Domestic Carriers Are Workin' It
When airline advocates talk about the amount of money the industry brings in to the U.S. economy, they aren’t kidding.
U.S. scheduled passenger airlines employed 388,983 workers in February 2015, according to the U.S. Department of Transportation’s Bureau of Transportation Statistics (BTS), which released the figures on Thursday.
That’s not only a 1.8 percent increase in the number of workers employed in the same month in 2014, but February also marked the 15th consecutive month that full-time equivalent (FTE) employment for U.S. scheduled passenger airlines exceeded the same month of the previous year and was the highest monthly total since August 2012.
And that’s just the airlines themselves. All totaled – airport workers, airplane manufacturers, engine manufacturers, etc. – commercial aviation accounts for 11 million U.S. jobs and $1.5 trillion in economic activity, according to Airlines for America.
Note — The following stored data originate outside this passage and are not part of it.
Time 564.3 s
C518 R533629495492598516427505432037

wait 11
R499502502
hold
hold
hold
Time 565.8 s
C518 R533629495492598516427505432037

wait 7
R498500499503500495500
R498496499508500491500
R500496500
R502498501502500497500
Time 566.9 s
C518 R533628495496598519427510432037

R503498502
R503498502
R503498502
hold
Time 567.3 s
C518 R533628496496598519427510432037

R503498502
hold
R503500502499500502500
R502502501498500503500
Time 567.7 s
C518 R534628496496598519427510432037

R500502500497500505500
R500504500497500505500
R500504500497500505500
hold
Directly, for the airlines, the number of FTEs rose 0.6 percent on a month-to-month basis from January to February, following a one-month decline. Scheduled passenger airline categories include network, low-cost, regional and other airlines.
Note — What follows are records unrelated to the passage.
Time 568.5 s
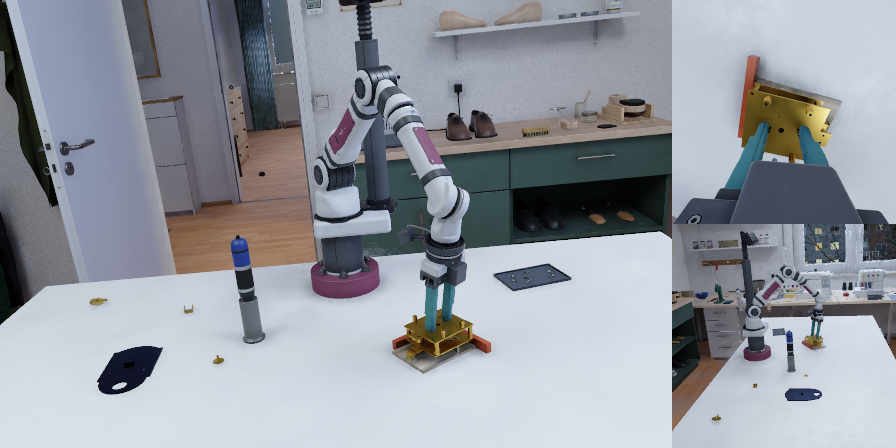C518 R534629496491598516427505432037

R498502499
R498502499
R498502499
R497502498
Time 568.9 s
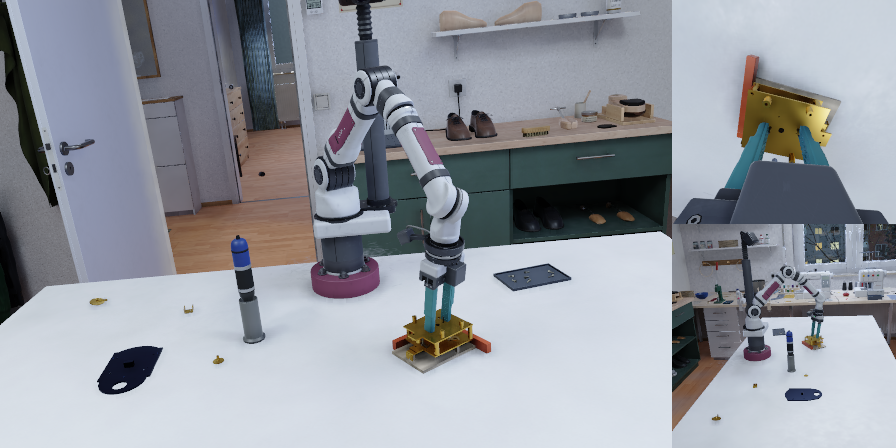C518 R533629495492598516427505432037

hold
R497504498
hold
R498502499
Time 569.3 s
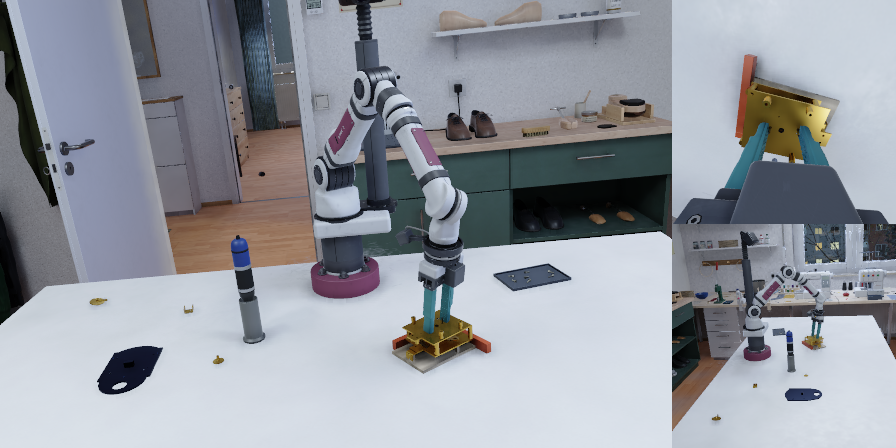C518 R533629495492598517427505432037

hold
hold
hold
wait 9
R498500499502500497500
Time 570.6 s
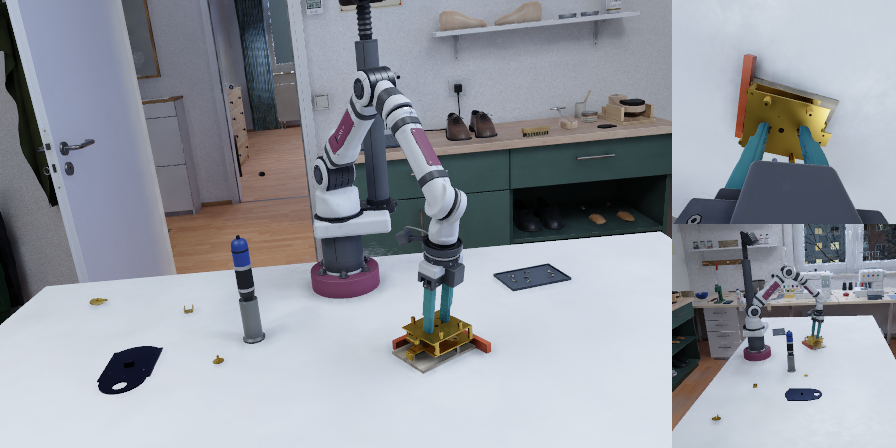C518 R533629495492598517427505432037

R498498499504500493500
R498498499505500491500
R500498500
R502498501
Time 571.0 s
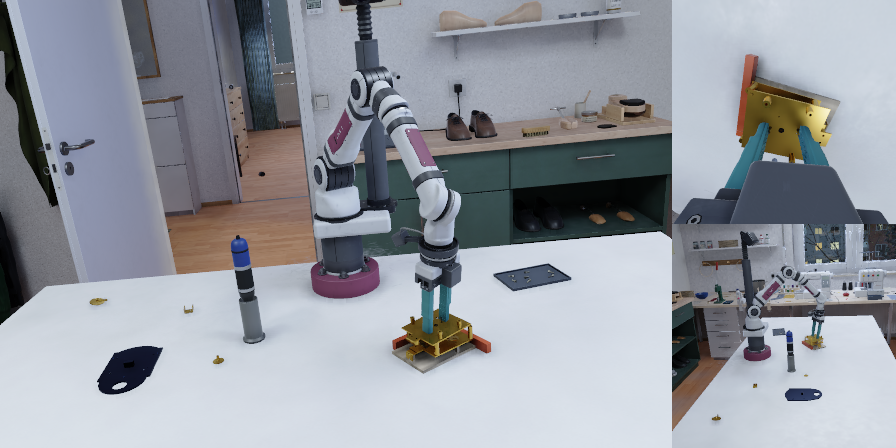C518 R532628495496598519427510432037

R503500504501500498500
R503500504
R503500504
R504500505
The five network airlines that collectively employ two-thirds of the scheduled passenger airline FTEs reported 1.4 percent more FTEs in February 2015 than in February 2014. Alaska Airlines, Delta Air Lines, American Airlines and US Airways increased FTEs from February 2014 while United Airlines reduced FTEs.
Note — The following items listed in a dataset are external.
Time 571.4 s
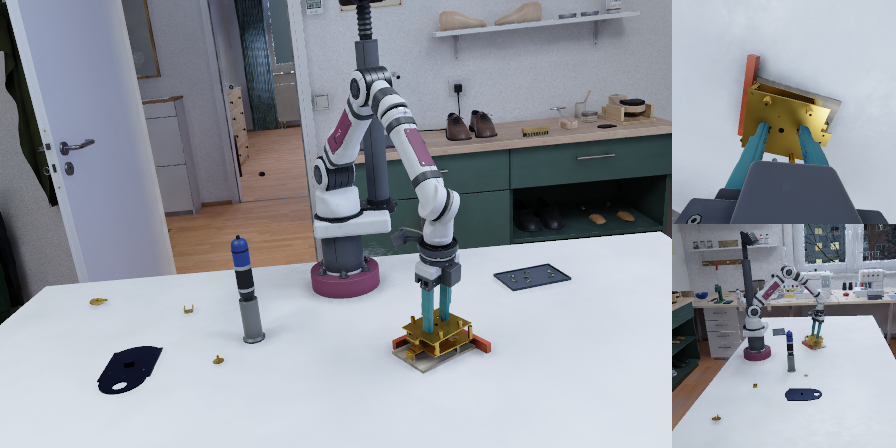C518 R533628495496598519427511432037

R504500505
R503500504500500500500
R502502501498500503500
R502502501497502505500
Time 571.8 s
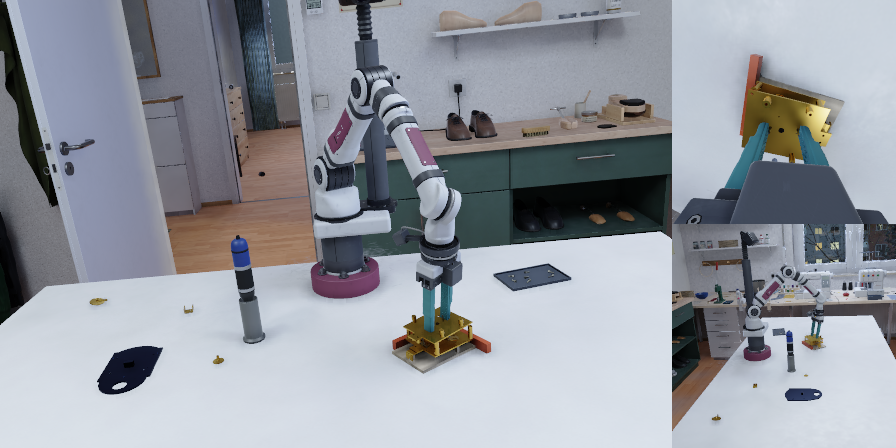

United Airlines employed the most FTEs (78,380) in February among the network airlines, Southwest employed the most FTEs (46,784) among low-cost airlines, and Envoy Air employed the most FTEs (10,936) among regional airlines.
Airlines that announce mergers typically begin joint reporting following U.S. Department of Transportation approval and issuance of a single economic certificate. American and US Airways, following their January 2013 merger announcement, will report separately until the Department approves single carrier reporting and a single economic certificate is issued.